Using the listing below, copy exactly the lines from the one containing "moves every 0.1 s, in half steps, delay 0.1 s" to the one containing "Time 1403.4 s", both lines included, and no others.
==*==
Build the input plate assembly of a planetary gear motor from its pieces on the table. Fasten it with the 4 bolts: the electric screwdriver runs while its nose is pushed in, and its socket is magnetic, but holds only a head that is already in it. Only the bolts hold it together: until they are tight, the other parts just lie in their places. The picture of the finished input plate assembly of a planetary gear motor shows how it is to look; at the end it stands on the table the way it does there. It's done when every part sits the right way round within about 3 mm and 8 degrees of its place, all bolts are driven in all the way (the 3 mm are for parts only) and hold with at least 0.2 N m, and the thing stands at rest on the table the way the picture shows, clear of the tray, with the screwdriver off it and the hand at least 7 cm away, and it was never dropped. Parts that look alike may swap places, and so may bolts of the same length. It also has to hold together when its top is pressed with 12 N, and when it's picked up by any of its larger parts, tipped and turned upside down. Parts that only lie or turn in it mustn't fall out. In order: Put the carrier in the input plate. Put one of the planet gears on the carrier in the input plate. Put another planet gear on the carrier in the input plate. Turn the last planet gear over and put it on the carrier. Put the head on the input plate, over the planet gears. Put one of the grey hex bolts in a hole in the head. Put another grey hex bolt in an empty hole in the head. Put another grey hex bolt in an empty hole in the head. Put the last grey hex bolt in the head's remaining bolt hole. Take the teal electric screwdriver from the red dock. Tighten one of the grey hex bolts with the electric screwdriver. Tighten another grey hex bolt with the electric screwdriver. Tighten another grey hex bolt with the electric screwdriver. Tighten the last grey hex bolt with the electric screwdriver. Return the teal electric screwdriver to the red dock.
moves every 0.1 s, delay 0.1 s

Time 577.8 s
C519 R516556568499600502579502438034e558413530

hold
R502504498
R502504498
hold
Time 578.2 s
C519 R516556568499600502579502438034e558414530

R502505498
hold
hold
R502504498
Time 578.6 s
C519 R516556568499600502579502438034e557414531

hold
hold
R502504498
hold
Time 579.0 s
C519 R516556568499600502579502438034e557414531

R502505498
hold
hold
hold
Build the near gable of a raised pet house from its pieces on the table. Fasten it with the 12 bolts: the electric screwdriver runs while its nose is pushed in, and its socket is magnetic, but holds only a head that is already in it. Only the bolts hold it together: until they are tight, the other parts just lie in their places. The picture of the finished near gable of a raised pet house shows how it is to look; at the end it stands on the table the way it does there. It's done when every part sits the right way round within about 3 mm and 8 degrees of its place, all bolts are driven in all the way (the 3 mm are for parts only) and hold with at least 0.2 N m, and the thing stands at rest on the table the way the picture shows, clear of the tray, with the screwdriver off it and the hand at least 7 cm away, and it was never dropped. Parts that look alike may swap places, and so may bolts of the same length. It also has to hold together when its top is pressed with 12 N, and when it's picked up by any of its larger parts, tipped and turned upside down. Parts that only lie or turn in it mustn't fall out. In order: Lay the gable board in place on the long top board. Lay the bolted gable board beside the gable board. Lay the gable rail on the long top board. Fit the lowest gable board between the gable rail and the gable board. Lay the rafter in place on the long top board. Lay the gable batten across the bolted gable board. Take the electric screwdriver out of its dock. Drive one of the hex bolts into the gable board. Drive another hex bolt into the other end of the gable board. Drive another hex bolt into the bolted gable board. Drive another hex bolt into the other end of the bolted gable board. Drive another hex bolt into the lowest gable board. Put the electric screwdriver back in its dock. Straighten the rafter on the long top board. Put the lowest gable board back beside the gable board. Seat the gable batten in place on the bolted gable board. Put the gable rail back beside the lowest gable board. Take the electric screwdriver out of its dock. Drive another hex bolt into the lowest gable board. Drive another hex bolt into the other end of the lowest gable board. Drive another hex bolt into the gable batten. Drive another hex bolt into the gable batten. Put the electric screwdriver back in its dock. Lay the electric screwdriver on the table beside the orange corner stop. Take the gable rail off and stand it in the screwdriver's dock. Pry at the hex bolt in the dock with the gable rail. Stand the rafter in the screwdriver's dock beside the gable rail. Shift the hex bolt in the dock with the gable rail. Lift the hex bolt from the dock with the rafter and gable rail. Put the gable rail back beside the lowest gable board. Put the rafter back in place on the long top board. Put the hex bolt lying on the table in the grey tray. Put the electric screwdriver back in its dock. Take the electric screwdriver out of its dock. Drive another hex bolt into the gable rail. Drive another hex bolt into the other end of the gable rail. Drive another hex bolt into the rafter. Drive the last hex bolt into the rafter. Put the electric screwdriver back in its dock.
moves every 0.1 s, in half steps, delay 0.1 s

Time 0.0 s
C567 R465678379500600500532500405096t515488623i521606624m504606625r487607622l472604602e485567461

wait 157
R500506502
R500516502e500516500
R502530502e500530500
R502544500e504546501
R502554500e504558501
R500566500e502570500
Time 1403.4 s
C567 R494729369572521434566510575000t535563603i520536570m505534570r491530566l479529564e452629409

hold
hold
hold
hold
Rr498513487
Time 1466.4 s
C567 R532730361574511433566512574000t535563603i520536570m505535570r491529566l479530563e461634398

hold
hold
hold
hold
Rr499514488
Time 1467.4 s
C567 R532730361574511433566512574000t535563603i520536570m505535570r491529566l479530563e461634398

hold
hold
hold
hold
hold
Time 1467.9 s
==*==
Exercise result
moves every 0.1 s, in half steps, delay 0.1 s

Time 0.0 s
C567 R465678379500600500532500405096t515488623i521606624m504606625r487607622l472604602e485567461

wait 157
R500506502
R500516502e500516500
R502530502e500530500
R502544500e504546501
R502554500e504558501
R500566500e502570500
Time 1403.4 s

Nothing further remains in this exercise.